New UAB Program Trains Artist-Engineers for the 3-D Future
By Caperton Gillett
Bharat Soni, left, and Christopher Lowther are trying to build a bridge between their respective scientific and artistic disciplines in order to develop students "equally at home in the left and right brain."
Artist and inventor Leonardo da Vinci never had access to three-dimensional modeling software or advanced computer simulation suites. That’s a shame, because with the help of a new UAB graduate program that bears his name, he might have managed to get his human-powered ornithopter and other futuristic visions off the ground.
The Leonardo Art & Engineering Certificate Program—affectionately known as “Leonardo” to developers Bharat Soni, Ph.D., and Christopher Lowther, marries the concrete aspects of engineering (Soni) with the creative aspects of art (Lowther).

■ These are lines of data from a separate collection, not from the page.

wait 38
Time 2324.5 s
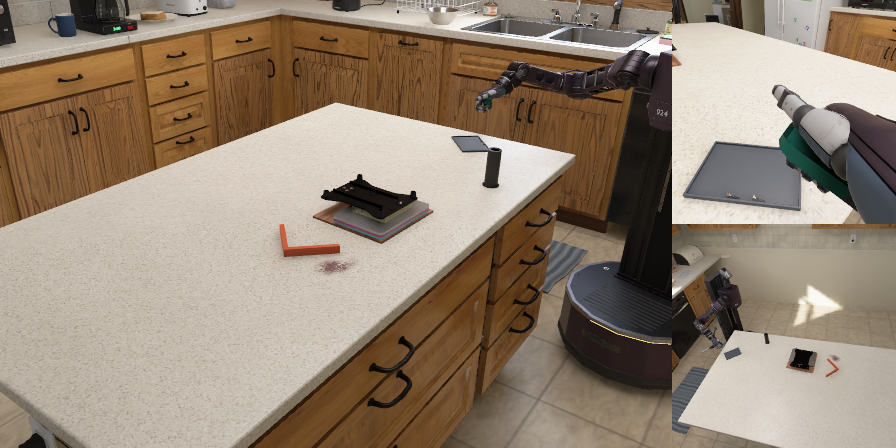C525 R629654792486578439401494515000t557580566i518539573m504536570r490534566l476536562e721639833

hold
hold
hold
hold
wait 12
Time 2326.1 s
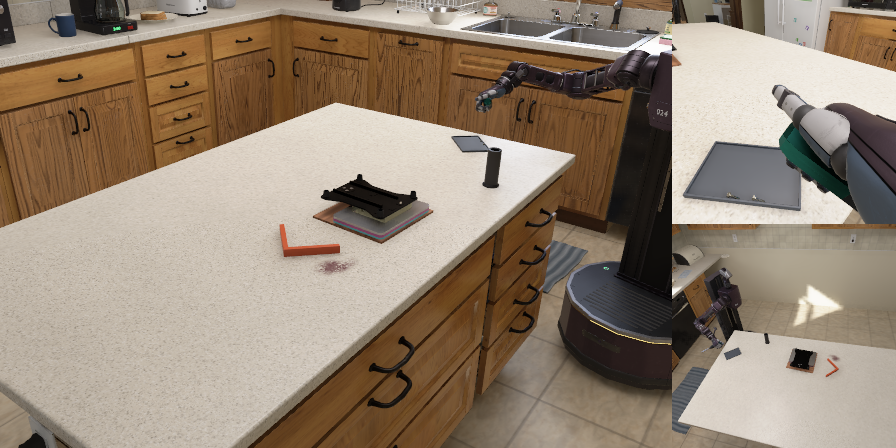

The program, which begins this fall, aims to mold students into well-rounded “Renaissance kind of people” capable of taking advantages of the many opportunities in a hot new field, Lowther says.

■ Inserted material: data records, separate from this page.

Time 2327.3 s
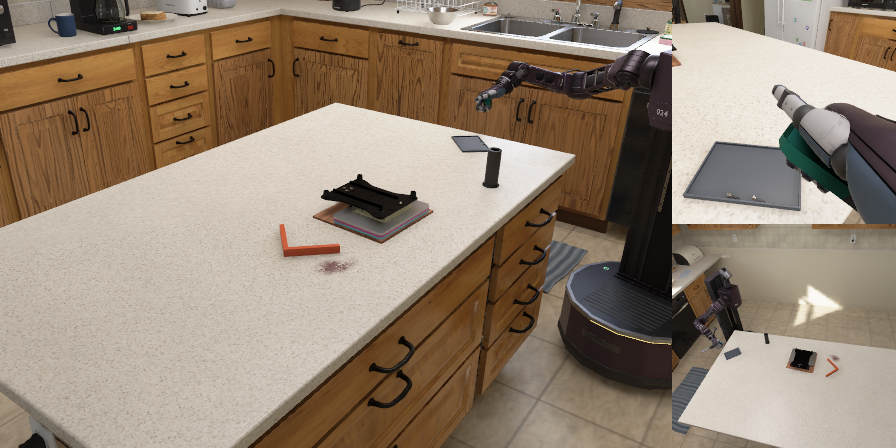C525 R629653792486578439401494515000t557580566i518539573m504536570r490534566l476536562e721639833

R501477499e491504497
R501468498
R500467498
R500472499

UAB faculty already have extensive expertise in designing and building immersive virtual-reality environments, says Soni, chair of the Department of Mechanical Engineering in the UAB School of Engineering. The school’s summer institute for high-school students has given faculty experience in teaching computer simulation techniques to the mathematically disinclined. And Lowther’s time-based media class in the Department of Art and Art History, which makes heavy use of 3-D modeling and animation software, presented a near-perfect bridge between the two disciplines.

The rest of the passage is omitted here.